We see that P breaks down into two lists, one per decision epoch, such that each P[[t]] has the size of the state set. Under P[[t]][[s]] we find two numeric vectors: P[[t]][[s]][[1]], which gives the transition probability distribution \(p_t(.|s, 1)\) under state \(s\) and action \(1\), and P[[t]][[s]][[2]], which gives the analogous distribution under action \(2\). The components of P[[t]][[s]][[a]] sum to 1.0.

The reward list R comprises three lists, two for the non-terminal epochs and one for the terminal epoch, with R[[t]] containing as many components as there are states. For non-terminal \(t\), R[[t]][[s]] is itself a list of two vectors: R[[t]][[s]][[1]], the reward vector \(R_t(s, 1)\) for selecting action \(1\) in state \(s\) at time \(t\), and R[[t]][[s]][[2]], the reward vector \(R_t(s, 2)\) for selecting action \(2\). The terminal rewards \(R_H(s)\) are stored in the vectors R[[horizon]][[s]].

Let us now examine an infinite-horizon counterpart to this problem.

set.seed(1234)
no_states <- 2
action_sets <- list(c(1, 2), c(1, 2))
no_objectives <- 2
# Generate an infinite-horizon two-state bi-objective MDP having two actions per state
stationary_MMDP <- generate_rand_MMDP(no_states, action_sets, horizon = Inf, no_objectives)

# Inspect the transition probabilities
P <- stationary_MMDP$P
P
#> [[1]]
#> [[1]][[1]]
#> [[1]][[1]][[1]]
#> [1] 0.9102211 0.0897789
#> 
#> [[1]][[1]][[2]]
#> [1] 0.8114785 0.1885215
#> 
#> 
#> [[1]][[2]]
#> [[1]][[2]][[1]]
#> [1] 0.5242763 0.4757237
#> 
#> [[1]][[2]][[2]]
#> [1] 0.3520739 0.6479261

# Inspect the rewards
R <- stationary_MMDP$R
R
#> [[1]]
#> [[1]][[1]]
#> [[1]][[1]][[1]]
#> [1] 0.006581957 1.742746090
#> 
#> [[1]][[1]][[2]]
#> [1] 0.8240815 0.2026179
#> 
#> 
#> [[1]][[2]]
#> [[1]][[2]][[1]]
#> [1] 1.880077 1.596105
#> 
#> [[1]][[2]][[2]]
#> [1] 1.75068013 0.03172553

These lists bear a similar but much simpler structure due to the stationarity of infinite-horizon MMDPs. Both are of length one, with P[[1]] and R[[1]] breaking down into one list per state. Under P[[1]][[s]] we find the vectors P[[1]][[s]][[1]] and P[[1]][[s]][[2]], which define the stationary transition probability distributions \(p(. | s, 1)\) and \(p(. | s, 2)\) for a fixed state \(s\).
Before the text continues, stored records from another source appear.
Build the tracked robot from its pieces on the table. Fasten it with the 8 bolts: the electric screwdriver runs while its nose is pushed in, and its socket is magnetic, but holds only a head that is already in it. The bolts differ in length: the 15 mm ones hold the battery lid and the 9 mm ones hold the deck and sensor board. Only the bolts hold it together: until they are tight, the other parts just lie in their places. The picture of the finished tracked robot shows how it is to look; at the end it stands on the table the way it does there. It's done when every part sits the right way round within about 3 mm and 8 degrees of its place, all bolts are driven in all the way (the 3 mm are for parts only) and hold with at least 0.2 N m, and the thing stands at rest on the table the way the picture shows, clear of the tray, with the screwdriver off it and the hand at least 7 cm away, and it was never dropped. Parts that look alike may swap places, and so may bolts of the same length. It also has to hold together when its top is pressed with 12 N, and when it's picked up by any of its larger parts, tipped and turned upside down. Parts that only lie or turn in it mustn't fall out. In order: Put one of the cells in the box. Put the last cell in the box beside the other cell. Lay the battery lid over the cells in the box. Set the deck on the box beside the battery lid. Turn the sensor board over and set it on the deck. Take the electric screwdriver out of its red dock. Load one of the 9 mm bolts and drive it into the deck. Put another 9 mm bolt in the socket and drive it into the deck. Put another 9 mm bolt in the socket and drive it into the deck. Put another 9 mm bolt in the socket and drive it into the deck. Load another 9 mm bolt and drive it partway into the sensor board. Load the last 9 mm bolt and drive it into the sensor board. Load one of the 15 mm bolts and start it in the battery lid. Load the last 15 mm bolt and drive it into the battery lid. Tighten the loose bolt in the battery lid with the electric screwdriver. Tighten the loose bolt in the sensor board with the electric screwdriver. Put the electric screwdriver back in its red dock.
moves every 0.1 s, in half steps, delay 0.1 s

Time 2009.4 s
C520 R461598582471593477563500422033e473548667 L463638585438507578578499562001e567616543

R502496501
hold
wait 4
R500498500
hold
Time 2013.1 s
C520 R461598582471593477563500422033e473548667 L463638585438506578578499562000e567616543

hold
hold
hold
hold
The vectors R[[1]][[s]][[1]] and R[[1]][[s]][[2]] specify the rewards \(R(s, 1)\) and \(R(s, 2)\).

multiobjectiveMDP supplies functions that help ascertain if a list constitutes an acceptable transition probability or reward list for a finite- or infinite-horizon MMDP. These are the functions prefixed by are_valid_.
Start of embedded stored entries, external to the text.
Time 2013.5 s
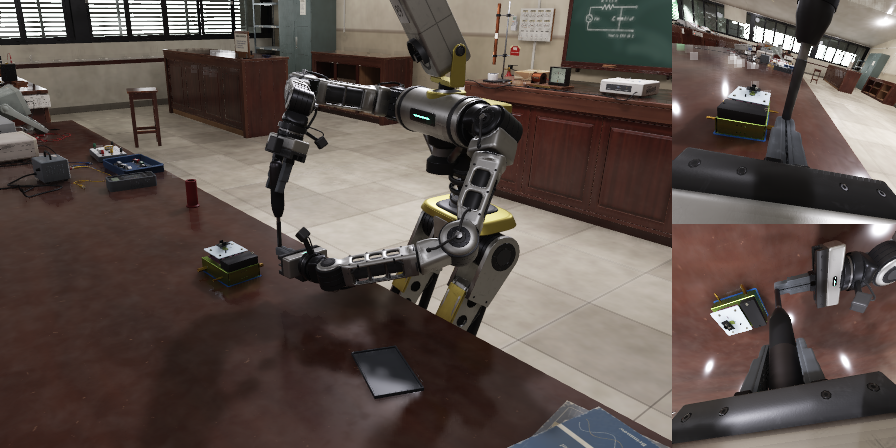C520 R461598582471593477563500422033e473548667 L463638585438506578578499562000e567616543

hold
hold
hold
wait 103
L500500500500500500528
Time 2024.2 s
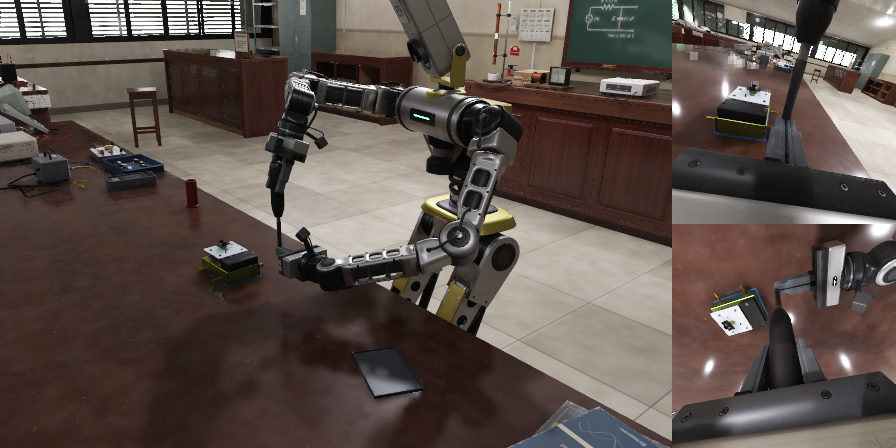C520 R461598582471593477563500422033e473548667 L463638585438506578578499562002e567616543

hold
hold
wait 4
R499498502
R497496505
Decision rules and policies

Whether the horizon is finite or infinite, we assume that the decision maker is always permitted exact observation of the state of the system before determining an appropriate action. Decision rules generally connote prescriptions for action selection viewed as mappings from states to actions. Such rules are called Markov because they depend only on the state in which the action is executed and deterministic because they specify actions with certainty.¹

A policy is a sequence of decision rules dictating the rule to be used at each epoch. We might think of a policy as a sequence \(\pi = (d_1, \dots, d_{H-1})\) or \(\pi = (d_1, d_2, \dots)\), the latter form being appropriate for infinite-horizon problems, where \(d_t\) is the rule to apply at epoch \(t\). A policy is stationary if it uniformly recommends the same rule, and a stationary policy is said to be pure if the rule it prescribes is Markov deterministic. Pure policies figure prominently in the study of infinite-horizon MMDPs.
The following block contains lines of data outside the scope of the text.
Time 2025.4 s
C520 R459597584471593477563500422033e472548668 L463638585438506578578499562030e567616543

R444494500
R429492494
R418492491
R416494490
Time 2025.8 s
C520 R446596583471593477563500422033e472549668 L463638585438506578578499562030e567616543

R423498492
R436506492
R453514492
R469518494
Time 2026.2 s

In multiobjectiveMDP, finite-horizon (Markov deterministic) policies are encoded in integer matrices where the \((s, t)\)-th entry gives the action \(d_t(s)\) recommended for state \(s\) at time \(t\). Consider the following example from a two-state, five-period model that provides two actions for state \(1\) and three for state \(2\).

set.seed(1234)
no_states <- 2
# The action set for state 1 is {1, 2}; for state 2 it is {1, 2, 3}
action_sets <- list(c(1, 2), c(1, 2, 3))
horizon <- 5
policy <- matrix(data = c(sample(action_sets[[1]], size = horizon-1, replace = T), sample(action_sets[[2]], size = horizon-1, replace = T)), nrow = no_states, ncol = horizon-1)
policy
#>      [,1] [,2] [,3] [,4]
#> [1,]    2    2    1    1
#> [2,]    2    2    3    1

Each of the four columns of policy describes the decision rule to apply at the corresponding epoch. For instance, if the system occupies state \(1\) at epoch \(3\), column three says we must take action \(1\). If state \(2\) is observed instead, the same column dictates action \(3\). (Note that, consistent with our definition of an action set, an entry in policy ought to be interpreted as the position of an action in the relevant action set. In particular, the two \(2\)’s under column one do not necessarily denote the same action: the top \(2\) refers to the second action available in state \(1\), whereas the bottom \(2\) refers to the second action available in state \(2\).)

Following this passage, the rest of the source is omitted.